System and method for analog voltage processing in wide range for cold-cathode fluorescent lamp
Abstract
System and method for processing analog voltage for cold-cathode fluorescent lamp. The system includes a voltage-to-current converter configured to receive an input analog voltage signal and generate a first current signal, and a current processing component configured to receive the first current signal and a predetermined current and generate a second current signal. Additionally, the system includes a current-to-voltage converter configured to receive the second current signal and generate an output analog voltage signal, and a dimming controller configured to receive the output analog voltage signal and generate a control signal for driving at least a cold-cathode fluorescent lamp. The voltage-to-current converter, the current processing component, and the current-to-voltage converter are configured to be biased between a first power supply voltage level and a second power supply voltage level.
Claims
exact text as granted — not AI-modified1. A system for processing analog voltage for cold-cathode fluorescent lamp, the system comprising:
a voltage-to-current converter configured to receive an input analog voltage signal and generate a first current signal;
a current processing component configured to receive the first current signal and a predetermined current and generate a second current signal;
a current-to-voltage converter configured to receive the second current signal and generate an output analog voltage signal; and
a dimming controller configured to receive the output analog voltage signal and generate a control signal for driving at least a cold-cathode fluorescent lamp;
wherein:
the input analog voltage signal ranges from a first input voltage level to a second input voltage level;
the output analog voltage signal ranges from a first output voltage level to a second output voltage level;
the output analog voltage signal equals a sum of a predetermined voltage and a product of a predetermined constant and the input analog voltage signal, the predetermined constant not being equal to zero;
the first output voltage level corresponds to the first input voltage level based on at least information associated with the predetermined voltage and the predetermined constant; and
the second output voltage level corresponds to the second input voltage level based on at least information associated with the predetermined voltage and the predetermined constant.
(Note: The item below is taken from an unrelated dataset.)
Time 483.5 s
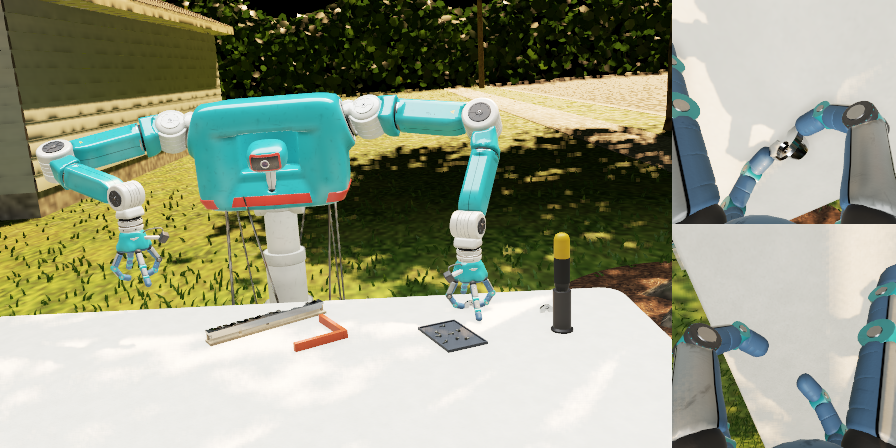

2. The system of claim 1 wherein each of the first input voltage level and the second input voltage level is a DC voltage level.
3. The system of claim 2 wherein the first input voltage level is equal to zero volt.
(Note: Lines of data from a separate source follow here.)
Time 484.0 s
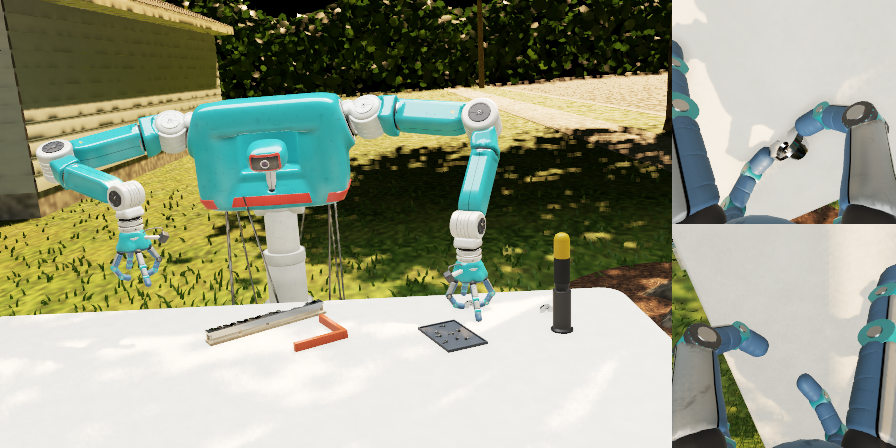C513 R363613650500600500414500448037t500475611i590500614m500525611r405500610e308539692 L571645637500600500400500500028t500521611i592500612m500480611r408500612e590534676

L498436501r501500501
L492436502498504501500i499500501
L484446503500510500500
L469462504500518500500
4. The system of claim 1 wherein the predetermined voltage is not equal to zero in magnitude.
5. The system of claim 1 wherein the voltage-to-current converter, the current processing component, and the current-to-voltage converter are coupled to a single power supply, the signal power supply being configured to provide the first input voltage level and the second input voltage level.
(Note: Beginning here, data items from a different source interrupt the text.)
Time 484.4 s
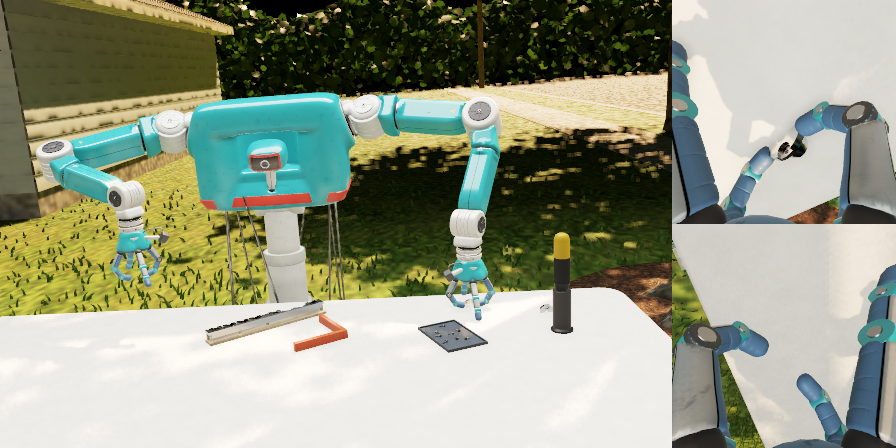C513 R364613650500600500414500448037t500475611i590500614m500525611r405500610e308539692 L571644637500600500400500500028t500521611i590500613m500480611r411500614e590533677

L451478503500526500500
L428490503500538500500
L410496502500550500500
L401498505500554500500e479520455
6. The system of claim 1 wherein the second current signal is equal to a sum of the first current signal and the predetermined current.
7. The system of claim 1 wherein the predetermined current is a DC current.
8. The system of claim 1 wherein the first current signal is proportional to the input analog voltage signal in magnitude.
9. The system of claim 1 wherein the output analog voltage signal is proportional to the second current signal in magnitude.
10. A system for processing analog voltage, the system comprising:
a voltage-to-current converter configured to receive an input analog voltage signal and generate a first current signal;
a current processing component configured to receive the first current signal and a predetermined current and generate a second current signal; and
a current-to-voltage converter configured to receive the second current signal and generate an output analog voltage signal;
wherein:
the voltage-to-current converter, the current processing component, and the current-to-voltage converter are configured to be biased between a first input voltage level and a second input voltage level;
the input analog voltage signal ranges from the first input voltage level to the second input voltage level;
the output analog voltage signal ranges from a first output voltage level to a second output voltage level;
the output analog voltage signal equals a sum of a predetermined voltage and a product of a predetermined constant and the input analog voltage signal, the predetermined constant not being equal to zero;
the first output voltage level corresponds to the first input voltage level based on at least information associated with the predetermined voltage and the predetermined constant; and
the second output voltage level corresponds to the second input voltage level based on at least information associated with the predetermined voltage and the predetermined constant.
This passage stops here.